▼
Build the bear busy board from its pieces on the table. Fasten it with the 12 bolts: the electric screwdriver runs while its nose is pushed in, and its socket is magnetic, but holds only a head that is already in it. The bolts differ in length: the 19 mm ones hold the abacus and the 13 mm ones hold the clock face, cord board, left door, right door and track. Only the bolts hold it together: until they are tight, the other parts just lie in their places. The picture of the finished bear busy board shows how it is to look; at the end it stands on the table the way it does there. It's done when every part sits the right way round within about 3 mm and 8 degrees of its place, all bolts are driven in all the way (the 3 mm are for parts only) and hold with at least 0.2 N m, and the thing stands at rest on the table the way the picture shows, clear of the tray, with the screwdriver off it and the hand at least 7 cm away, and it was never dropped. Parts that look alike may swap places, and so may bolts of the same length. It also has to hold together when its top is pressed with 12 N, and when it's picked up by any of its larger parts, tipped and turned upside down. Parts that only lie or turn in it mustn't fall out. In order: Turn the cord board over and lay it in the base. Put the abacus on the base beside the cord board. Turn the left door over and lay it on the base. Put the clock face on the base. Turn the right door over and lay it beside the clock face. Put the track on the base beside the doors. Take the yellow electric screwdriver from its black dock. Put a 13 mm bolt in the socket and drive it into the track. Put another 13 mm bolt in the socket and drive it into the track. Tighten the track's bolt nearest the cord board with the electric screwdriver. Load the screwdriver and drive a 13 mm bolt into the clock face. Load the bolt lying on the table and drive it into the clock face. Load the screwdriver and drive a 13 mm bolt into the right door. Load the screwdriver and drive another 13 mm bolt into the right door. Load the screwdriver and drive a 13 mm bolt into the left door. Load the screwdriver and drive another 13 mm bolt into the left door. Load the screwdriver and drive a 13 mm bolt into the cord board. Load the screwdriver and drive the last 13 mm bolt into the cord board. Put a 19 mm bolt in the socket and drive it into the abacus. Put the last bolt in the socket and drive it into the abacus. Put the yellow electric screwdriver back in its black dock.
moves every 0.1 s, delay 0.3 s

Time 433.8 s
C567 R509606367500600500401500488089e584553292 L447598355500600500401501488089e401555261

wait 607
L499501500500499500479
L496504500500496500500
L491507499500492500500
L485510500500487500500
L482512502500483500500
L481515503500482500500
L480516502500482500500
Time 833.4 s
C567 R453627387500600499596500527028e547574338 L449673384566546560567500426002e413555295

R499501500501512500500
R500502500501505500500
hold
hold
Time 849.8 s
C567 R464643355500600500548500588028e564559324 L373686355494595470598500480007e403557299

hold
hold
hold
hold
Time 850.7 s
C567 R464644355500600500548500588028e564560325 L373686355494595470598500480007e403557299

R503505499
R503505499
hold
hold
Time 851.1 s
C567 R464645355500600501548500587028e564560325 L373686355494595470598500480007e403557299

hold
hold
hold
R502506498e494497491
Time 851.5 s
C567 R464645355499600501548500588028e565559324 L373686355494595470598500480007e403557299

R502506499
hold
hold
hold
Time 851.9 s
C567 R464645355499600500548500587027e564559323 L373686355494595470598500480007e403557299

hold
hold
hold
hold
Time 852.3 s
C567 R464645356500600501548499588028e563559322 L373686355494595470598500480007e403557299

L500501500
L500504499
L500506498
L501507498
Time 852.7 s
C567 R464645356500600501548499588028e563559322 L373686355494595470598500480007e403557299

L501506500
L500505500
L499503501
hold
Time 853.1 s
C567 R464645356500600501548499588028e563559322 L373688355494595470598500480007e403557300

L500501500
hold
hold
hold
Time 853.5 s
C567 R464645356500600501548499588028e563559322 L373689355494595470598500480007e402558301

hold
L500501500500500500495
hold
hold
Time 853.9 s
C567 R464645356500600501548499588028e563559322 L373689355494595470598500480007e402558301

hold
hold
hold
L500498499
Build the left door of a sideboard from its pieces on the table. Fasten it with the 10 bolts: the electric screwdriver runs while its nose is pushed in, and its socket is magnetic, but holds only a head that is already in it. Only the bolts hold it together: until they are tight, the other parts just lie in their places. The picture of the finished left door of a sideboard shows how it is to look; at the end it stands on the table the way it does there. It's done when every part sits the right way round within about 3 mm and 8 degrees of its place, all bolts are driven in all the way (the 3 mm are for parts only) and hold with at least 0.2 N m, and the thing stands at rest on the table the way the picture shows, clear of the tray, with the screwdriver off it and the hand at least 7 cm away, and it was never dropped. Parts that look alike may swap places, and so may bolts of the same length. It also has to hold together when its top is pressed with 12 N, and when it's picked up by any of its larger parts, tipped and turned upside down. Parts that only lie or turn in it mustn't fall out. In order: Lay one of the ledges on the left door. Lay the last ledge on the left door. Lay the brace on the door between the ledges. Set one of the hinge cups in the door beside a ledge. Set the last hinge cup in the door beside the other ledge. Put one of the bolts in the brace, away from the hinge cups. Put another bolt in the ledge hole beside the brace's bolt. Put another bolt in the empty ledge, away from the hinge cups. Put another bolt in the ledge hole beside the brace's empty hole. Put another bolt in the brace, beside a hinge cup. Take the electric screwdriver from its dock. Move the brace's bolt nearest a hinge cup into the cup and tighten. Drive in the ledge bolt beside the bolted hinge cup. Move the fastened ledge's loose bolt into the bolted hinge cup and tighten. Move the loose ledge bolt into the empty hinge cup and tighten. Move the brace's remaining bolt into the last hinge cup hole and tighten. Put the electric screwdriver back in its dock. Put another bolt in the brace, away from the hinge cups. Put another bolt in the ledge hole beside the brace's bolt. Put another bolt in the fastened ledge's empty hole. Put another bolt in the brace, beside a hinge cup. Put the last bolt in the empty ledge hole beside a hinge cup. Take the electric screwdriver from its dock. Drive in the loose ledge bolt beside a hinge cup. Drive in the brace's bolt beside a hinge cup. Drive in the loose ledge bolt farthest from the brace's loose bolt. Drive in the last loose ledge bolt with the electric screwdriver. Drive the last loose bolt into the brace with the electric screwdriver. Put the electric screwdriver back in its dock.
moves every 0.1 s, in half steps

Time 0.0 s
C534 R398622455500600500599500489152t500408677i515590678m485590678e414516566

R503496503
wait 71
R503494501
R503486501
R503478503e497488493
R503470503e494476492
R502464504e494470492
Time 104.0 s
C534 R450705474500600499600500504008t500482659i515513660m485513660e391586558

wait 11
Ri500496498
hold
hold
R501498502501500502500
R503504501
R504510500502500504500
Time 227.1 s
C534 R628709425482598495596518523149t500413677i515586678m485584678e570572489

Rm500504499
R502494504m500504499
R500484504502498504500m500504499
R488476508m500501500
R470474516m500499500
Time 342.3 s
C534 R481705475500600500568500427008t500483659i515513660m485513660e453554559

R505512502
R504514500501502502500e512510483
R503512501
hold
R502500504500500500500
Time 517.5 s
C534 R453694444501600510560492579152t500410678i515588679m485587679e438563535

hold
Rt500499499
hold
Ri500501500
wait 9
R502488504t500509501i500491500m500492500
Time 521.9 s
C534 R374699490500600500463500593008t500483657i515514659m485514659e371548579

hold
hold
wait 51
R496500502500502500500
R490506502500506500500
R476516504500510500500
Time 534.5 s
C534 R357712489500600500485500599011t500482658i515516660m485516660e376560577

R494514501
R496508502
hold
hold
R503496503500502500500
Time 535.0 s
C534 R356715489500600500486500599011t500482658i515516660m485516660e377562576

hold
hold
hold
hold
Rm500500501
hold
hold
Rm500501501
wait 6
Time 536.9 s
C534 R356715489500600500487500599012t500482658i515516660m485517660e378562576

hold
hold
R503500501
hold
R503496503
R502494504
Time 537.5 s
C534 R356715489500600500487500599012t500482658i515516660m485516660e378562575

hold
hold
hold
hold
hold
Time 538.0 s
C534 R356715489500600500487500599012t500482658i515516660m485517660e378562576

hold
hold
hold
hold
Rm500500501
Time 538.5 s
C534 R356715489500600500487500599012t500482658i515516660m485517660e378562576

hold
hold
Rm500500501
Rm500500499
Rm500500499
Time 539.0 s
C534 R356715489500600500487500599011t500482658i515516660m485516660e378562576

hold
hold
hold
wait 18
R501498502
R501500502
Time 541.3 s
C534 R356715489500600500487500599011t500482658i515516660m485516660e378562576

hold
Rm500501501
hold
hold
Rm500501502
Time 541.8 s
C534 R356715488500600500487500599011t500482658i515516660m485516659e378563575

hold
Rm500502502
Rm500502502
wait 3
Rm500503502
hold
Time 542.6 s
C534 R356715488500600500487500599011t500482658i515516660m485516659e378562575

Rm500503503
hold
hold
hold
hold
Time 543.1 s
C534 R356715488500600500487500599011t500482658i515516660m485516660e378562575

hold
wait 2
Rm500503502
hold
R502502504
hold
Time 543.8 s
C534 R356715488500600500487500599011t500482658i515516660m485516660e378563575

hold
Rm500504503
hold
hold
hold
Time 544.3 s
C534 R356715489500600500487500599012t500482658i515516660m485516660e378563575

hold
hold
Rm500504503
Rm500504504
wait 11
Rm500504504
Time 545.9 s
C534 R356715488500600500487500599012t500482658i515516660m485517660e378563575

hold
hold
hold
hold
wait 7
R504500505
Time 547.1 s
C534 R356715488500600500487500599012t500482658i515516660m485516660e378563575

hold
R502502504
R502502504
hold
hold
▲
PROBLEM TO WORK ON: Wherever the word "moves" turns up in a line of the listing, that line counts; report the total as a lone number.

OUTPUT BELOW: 2